Yang ditanya malah bengong. Mingyu mengerutkan alis. Ia mengambil alih koper Joshua di tangan satunya yang masih kosong.
“Sayang?”
“B-baju kamu...”
“Baju saya?” Mingyu menunduk, melihat dirinya sejenak sebelum meringis pada kekasihnya. “Ah. Saya cenderung berpakaian mengikuti negara tujuan. Supaya tidak menarik perhatian, cara terbaik adalah mengikuti gaya berpakaian warga lokal.”
Karena Joshua tidak kunjung menutup mulutnya yang menganga, ringisan Mingyu berubah agak sedih.
“Begitu anehnyakah...?”
Cepat, Joshua menggeleng kuat-kuat. “...Jujur, kalo kita ketemu di kapal ini dan kamu ternyata udah nikah, aku nggak bakal peduli,” hembus sang Omega, membuat Alphanya terkekeh senang.
“Maafkan saya, jikalau begitu, saya harus menolak Anda,” ia mengambil tangan Joshua dan mengecup lembut punggung tangannya. Di mata Mingyu, kekasihnya dalam balutan jaket biru navy, kaus putih dan jins, jauh lebih menakjubkan. “Saya tidak akan pernah mengkhianati tunangan saya. Dia terlalu indah dan berharga bagi saya dibandingkan dengan siapapun.”
“Tuan Kim,” canda sang Omega. “Anda pandai berkata-kata.”
“Hmm,” Mingyu mengecup sisi leher Joshua, membuat sang Omega sedikit menggigil. “Jika Anda perkenankan, bolehkah saya meninggalkan bekas gigitan saya di sini?”
“Eh?”
“Ah, b-bukan di kelenjar feromon Anda,” langsung disanggahnya. “Di sini, agak di bawah.” Mingyu menciumnya di tempat yang dimaksud. “Setidaknya untuk menghalau Alpha di sana...”
Sebenarnya Joshua juga memikirkan hal itu. Bila ada sesuatu, apapun, yang bisa melindunginya dengan menguarkan kepemilikan Mingyu padanya...
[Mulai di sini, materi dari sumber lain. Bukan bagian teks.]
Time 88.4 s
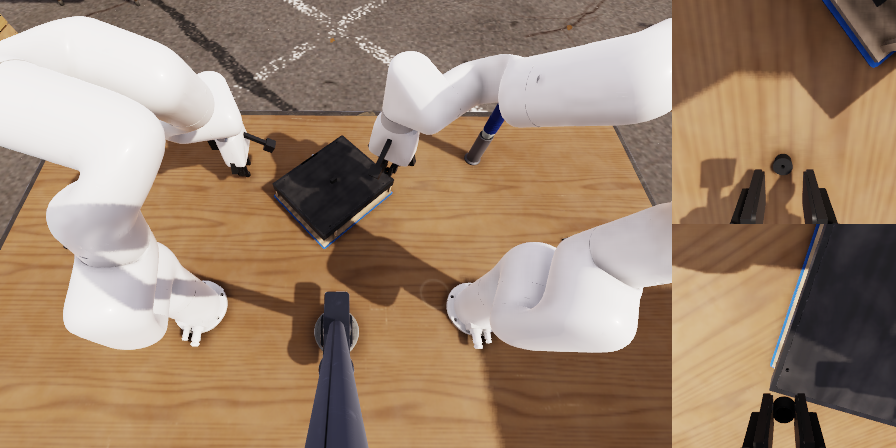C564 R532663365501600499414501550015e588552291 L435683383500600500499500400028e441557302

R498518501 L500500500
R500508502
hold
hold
“Umm,” ia pun mengangguk setuju. “Tapi aku mau kamu tempelin feromon kamu di aku juga! Pokoknya aku mau berbau kamu selama di sana!”
Hati Kim Mingyu pun luluh. “Saya pun,” bisiknya. “Saya ingin berbau Anda selama di sana. Bolehkah?”
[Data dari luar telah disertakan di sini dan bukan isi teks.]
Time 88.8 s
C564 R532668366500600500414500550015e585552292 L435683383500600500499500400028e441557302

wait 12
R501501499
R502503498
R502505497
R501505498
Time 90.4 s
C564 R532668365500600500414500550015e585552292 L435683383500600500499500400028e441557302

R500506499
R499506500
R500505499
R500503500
Senang, Joshua berkali-kali mengangguk. Ia mengalungkan lengan ke leher Alphanya sambil menelengkan kepala, memberi akses pada Mingyu untuk menggigitnya di tempat yang mereka sepakati. Tanda kepemilikan temporer yang biasa dibagi antara pasangan bila mereka membutuhkannya, namun belum siap untuk saling menggigit kelenjar feromon. Mingyu menunduk, menjilat kulit putih Joshua sebelum taringnya membelesak.
“Ngh...,” alis Joshua berkedut.
Mencium ketidaknyaman di feromon Omeganya, Mingyu kemudian memeluknya dan mengeluarkan feromonnya sendiri banyak-banyak. Menghirup wangi teh tersebut, serta merta Joshua kembali rileks. Gigitan itu pun diselesaikan dengan jilatan untuk menutup luka.
Puas akan tandanya di leher Joshua, Mingyu secara alamiah menduselinya, yang dibalas oleh Omeganya. Mereka menggunakan sisa waktu sampai kapal merapat ke pelabuhan untuk bertukar feromon sebanyak mungkin, memastikan ketika mereka turun dan menginjak negara asal Joshua, tidak akan ada Alpha yang berani menyentuh seujung pun rambut sang Omega.